How can I figure out the classical construction (direct sum, product, pullbacks, and in general direct and inverse limits) in the category made by chain complexes and chain maps (of abelian groups or any abelian stuff)? Because of this category is abelian it must have (co)limits, isn't it?

In particular take $$ \begin{gather*} \dots\to A_n\to A_{n-1}\to\dots\\ \dots\to B_n\to B_{n-1}\to\dots \end{gather*} $$ I would like to say that $\mathcal A\oplus\mathcal B$ is "what I want it to be", $A_n\oplus B_n$ with obvious maps. But a standard argument doesn't allow me to conclude it: maybe it is false? A single word with the right reference will be enough to close the topic; I am now reading Hilton & Stammbach.

Edit: I would like to add what I've tried to do, but seems difficult not to invoke some diagrams, which I'm not able to draw without a suitable package here. However, first of all both complexes inject in the sum by maps which are part of a chian complex, $\iota_n^A,\iota_n^B$. Then, consider another complex $\{C_n,\partial_n^C\}$ and a couple of chain maps $\{a_n\colon A_n\to C_n\}$, $\{b_n\colon B_n\to C_n\}$. For each $n$ there exists a map $\alpha_n\colon A_n\oplus B_n\to C_n$ factoring the $a_n$ and the $b_n$s. Then I would like to show that the maps $\alpha_n$ are part of a chain map between the sum and the complex $\mathcal C$, but trying to prove it I can only conclude that in the diagram (vertical rows are the $\alpha_n$s) $$ \begin{array}{ccc} A_n\oplus B_n &\xrightarrow{\partial_n^\oplus}& A_{n-1}\oplus B_{n-1} \\ \downarrow && \downarrow\\ C_n &\xrightarrow[\partial_n^C]{}& C_{n-1} \end{array} $$ which I want to be commutative, aka $\alpha_{n-1}\partial_n^\oplus=\partial_n^C\alpha_n$, I have $\alpha_{n-1}\partial_n^\oplus\iota_n^A=\partial_n^C\alpha_n\iota_n^A$. How can I remove the iotas?
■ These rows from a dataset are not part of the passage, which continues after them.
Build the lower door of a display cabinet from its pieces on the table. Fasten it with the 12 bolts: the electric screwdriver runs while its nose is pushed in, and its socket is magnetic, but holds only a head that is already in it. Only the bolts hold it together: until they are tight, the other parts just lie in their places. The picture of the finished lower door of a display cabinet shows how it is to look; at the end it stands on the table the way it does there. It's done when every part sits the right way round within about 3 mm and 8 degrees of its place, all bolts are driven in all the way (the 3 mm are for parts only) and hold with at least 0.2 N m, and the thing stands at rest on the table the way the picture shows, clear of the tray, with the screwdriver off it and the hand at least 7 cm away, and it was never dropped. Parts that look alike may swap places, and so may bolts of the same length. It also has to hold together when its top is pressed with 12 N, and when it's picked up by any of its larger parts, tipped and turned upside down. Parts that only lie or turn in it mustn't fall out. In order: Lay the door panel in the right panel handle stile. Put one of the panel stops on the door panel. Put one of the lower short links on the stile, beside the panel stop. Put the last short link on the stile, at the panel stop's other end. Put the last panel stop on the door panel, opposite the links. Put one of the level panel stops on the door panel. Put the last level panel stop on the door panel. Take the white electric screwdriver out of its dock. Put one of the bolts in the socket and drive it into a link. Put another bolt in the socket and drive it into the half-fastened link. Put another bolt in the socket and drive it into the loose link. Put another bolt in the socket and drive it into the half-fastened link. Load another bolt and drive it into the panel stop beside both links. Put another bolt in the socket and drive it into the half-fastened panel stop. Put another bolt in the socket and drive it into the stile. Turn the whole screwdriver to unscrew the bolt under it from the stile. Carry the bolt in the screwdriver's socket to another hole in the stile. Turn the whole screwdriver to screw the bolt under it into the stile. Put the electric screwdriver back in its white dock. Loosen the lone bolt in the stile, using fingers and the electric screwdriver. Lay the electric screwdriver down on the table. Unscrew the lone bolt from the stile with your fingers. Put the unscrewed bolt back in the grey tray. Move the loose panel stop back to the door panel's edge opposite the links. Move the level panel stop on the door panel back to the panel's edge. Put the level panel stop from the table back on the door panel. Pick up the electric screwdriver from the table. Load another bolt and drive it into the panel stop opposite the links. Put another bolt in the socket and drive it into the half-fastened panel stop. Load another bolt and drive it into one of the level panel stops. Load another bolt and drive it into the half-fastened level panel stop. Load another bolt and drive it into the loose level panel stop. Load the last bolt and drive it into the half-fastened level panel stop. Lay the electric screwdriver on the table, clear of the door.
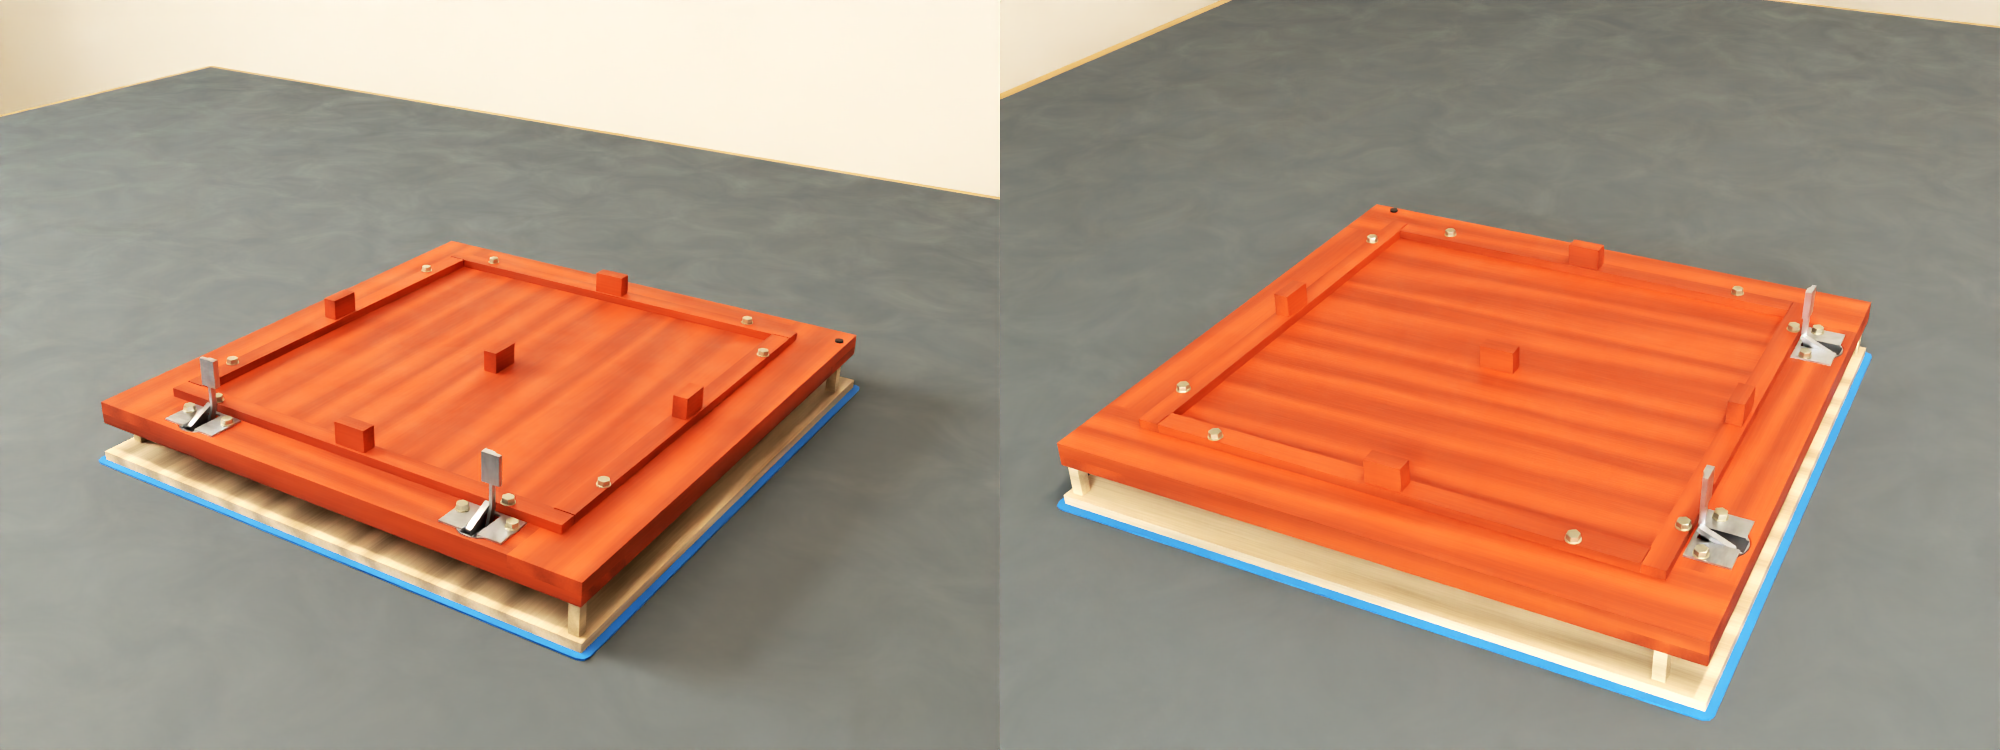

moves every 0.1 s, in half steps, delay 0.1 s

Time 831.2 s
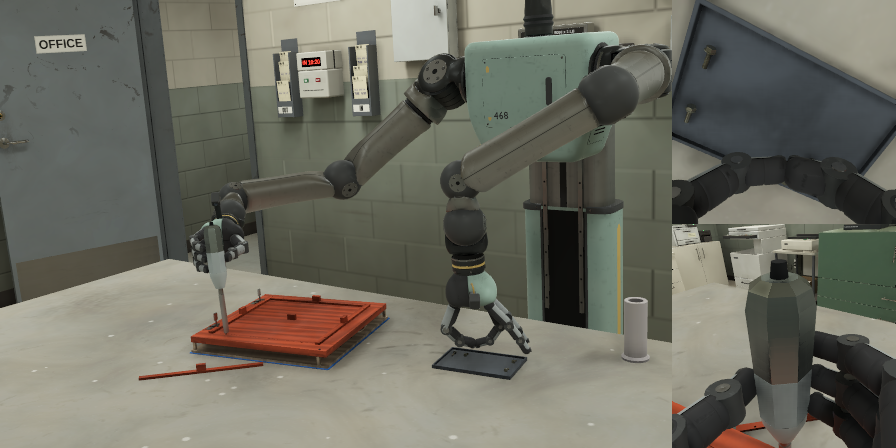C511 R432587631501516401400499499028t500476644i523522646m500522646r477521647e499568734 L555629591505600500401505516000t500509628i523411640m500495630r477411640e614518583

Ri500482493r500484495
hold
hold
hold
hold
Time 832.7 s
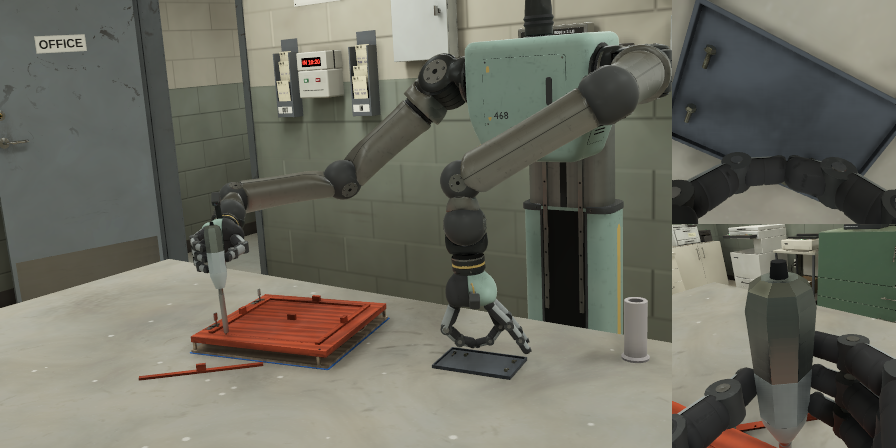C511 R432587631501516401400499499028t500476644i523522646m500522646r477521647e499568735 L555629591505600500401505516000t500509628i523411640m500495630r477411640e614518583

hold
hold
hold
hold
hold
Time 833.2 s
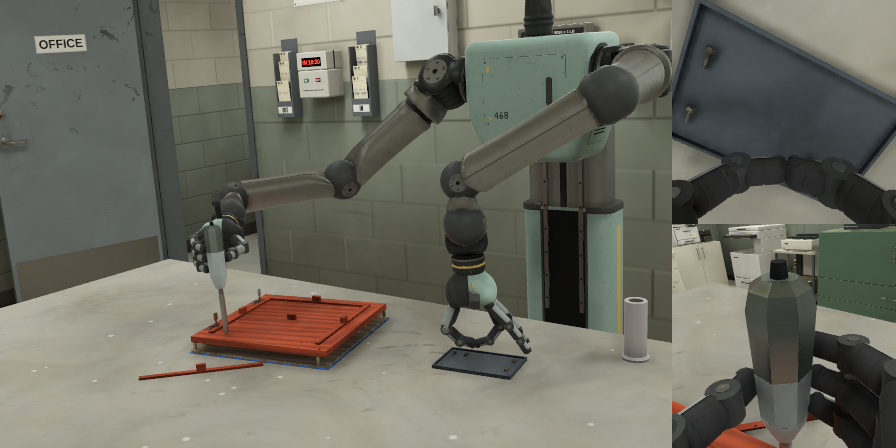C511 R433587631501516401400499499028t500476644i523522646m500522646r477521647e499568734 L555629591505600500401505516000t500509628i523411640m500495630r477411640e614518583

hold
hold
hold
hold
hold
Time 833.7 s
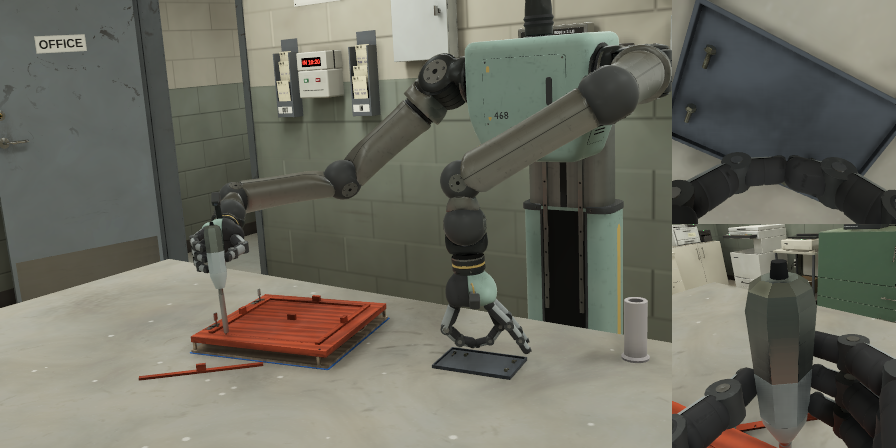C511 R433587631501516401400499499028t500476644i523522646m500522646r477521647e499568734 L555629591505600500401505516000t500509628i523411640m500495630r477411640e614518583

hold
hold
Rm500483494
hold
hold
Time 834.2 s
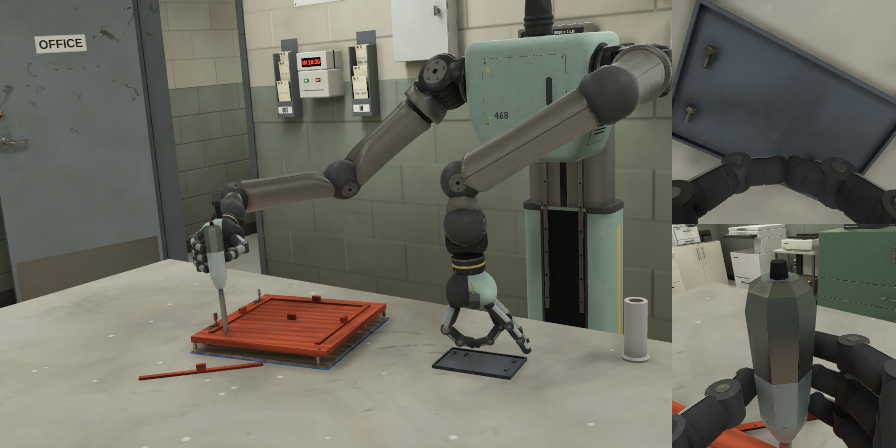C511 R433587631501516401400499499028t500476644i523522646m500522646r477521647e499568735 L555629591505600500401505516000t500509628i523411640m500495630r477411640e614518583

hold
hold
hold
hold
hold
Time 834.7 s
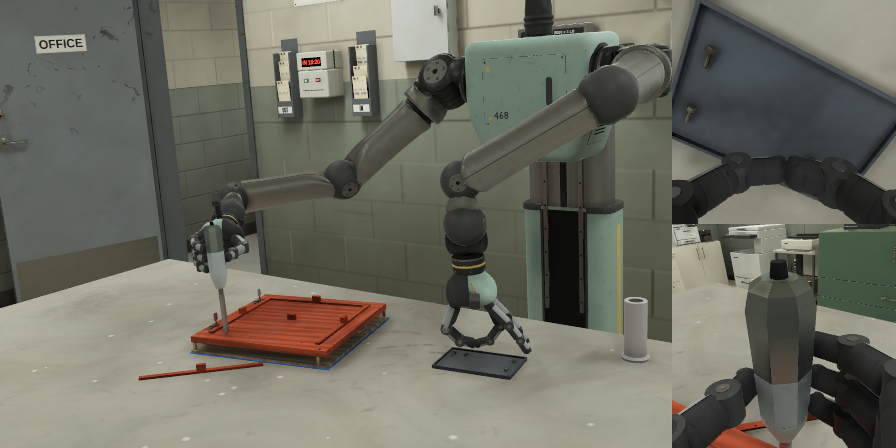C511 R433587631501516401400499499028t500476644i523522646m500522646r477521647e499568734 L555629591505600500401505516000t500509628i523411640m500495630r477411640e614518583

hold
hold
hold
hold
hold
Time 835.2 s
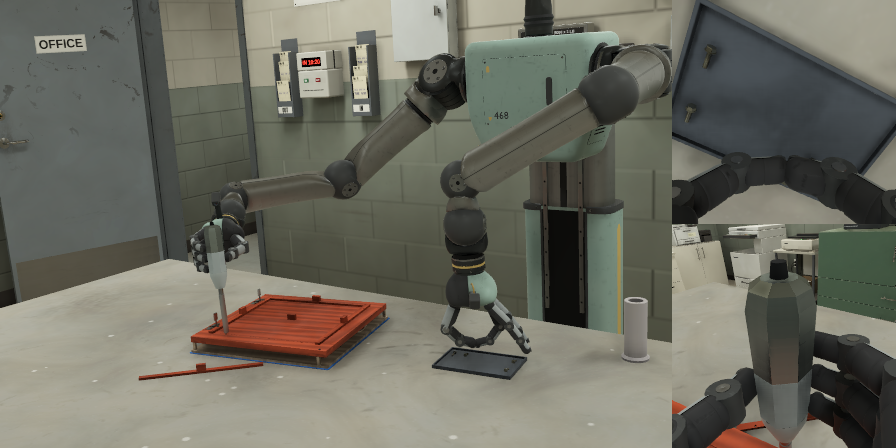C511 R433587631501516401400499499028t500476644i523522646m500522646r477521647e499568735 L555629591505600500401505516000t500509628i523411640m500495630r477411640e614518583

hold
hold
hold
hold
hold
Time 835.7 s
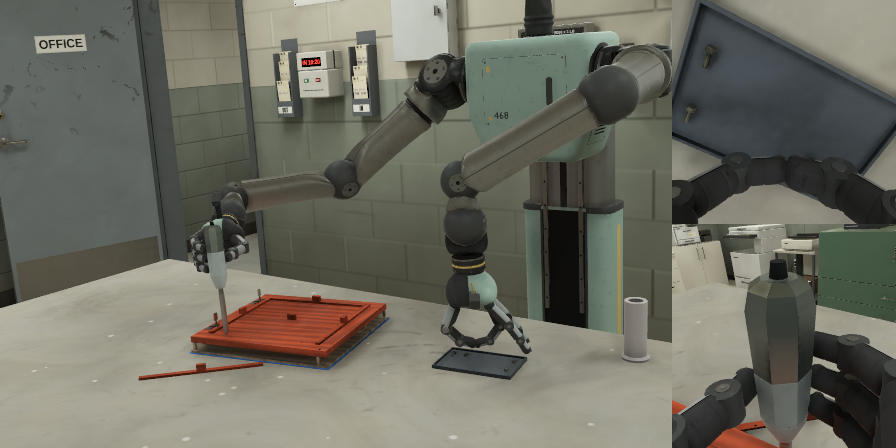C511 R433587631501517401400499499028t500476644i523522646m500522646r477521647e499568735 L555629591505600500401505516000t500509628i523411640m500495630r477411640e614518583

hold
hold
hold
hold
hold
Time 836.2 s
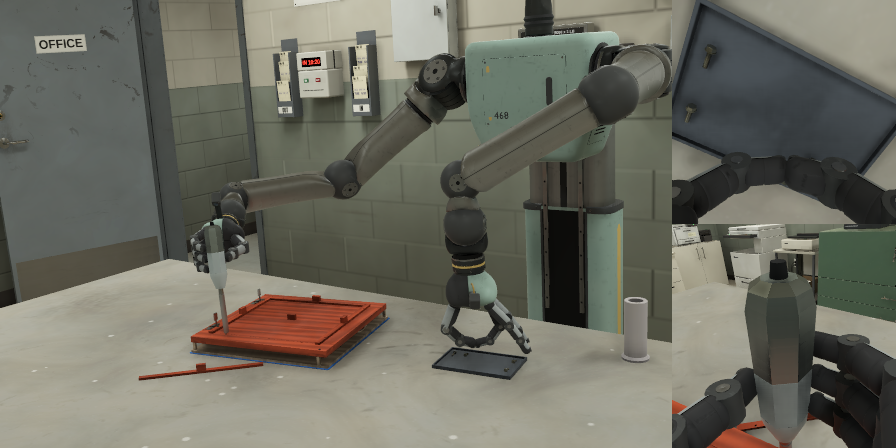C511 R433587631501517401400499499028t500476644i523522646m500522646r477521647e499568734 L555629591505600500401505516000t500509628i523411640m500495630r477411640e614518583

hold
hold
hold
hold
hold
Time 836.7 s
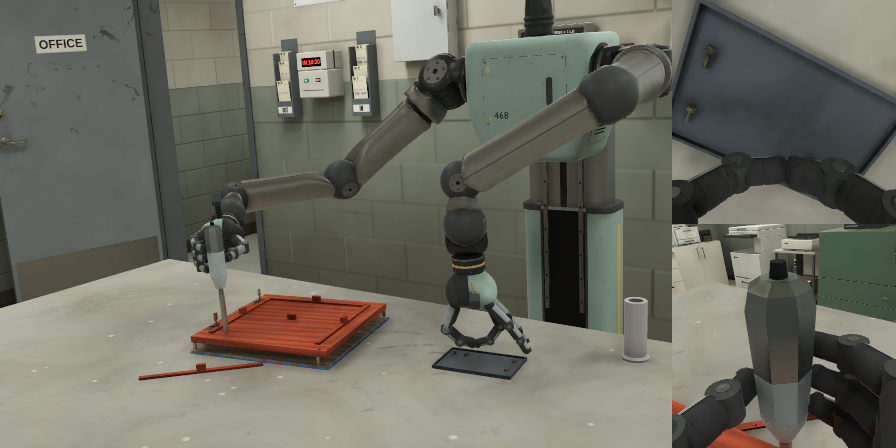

  • $\begingroup$ I hate to just blindly throw out a reference without checking whether it has it or not, but my guess is that Weibel talks about this. $\endgroup$ – Matt Dec 12 '10 at 17:37
  • $\begingroup$ I'm sorry, i was intended to write "I don't see it there, in Hilton Stammbach", in the chapter about these topics. $\endgroup$ – Fosco Loregian Dec 12 '10 at 17:40
  • $\begingroup$ The direct sum is $A_n\oplus B_n$ with the 'obvious' maps; could you tell us what you've tried and why it fails so we could help you identify your error? For the record, showing $\mathbf{Ch}$ is abelian is exercise IV.1.3 in H&S and the discussion on p.5-7. If I were you, I'd start reading Weibel at this point since the latter chapters of H&S are pretty terse, imo. $\endgroup$ – Vladimir Sotirov Dec 12 '10 at 19:00
  • $\begingroup$ What do you mean by terse? I added some more. $\endgroup$ – Fosco Loregian Dec 12 '10 at 19:17

The category of complexes in an abelian category $\mathcal{A}$ is a full subcategory of $\text{Fun}({\mathbb{Z}},\mathcal{A})$, where $\mathbb{Z}$ is partially ordered under reverse inequality. So if we know how these constructions are performed in the category of functors from $\mathbb{Z}$ to $\mathcal{A}$, we'll have the natural candidates to the category of complexes. The standard result is that (co)limits in $\text{Fun}({\mathcal{D}},\mathcal{C})$, where $\mathcal{D}$ is a small category and $\mathcal{C}$ is a category, are computed pointwise. Take a look at Borceux's 'Handbook of Categorical Algebra, Vol.$1$' section $2.15$. There he explains the precise meaning of being computed pointwise.

Since any abelian category is finitely (co)complete, we can compute any finite (co)limit in $\text{Fun}({\mathbb{Z}},\mathcal{A})$ pointwise. If we consider a (co)complete category, e.g., the category of modules over a ring, we can compute any (co)limit pointwise.

If you think Borceux's book is too terse, there is a similar discussion in Rotman's 'An Introduction to Homological Algebra' on page $317$.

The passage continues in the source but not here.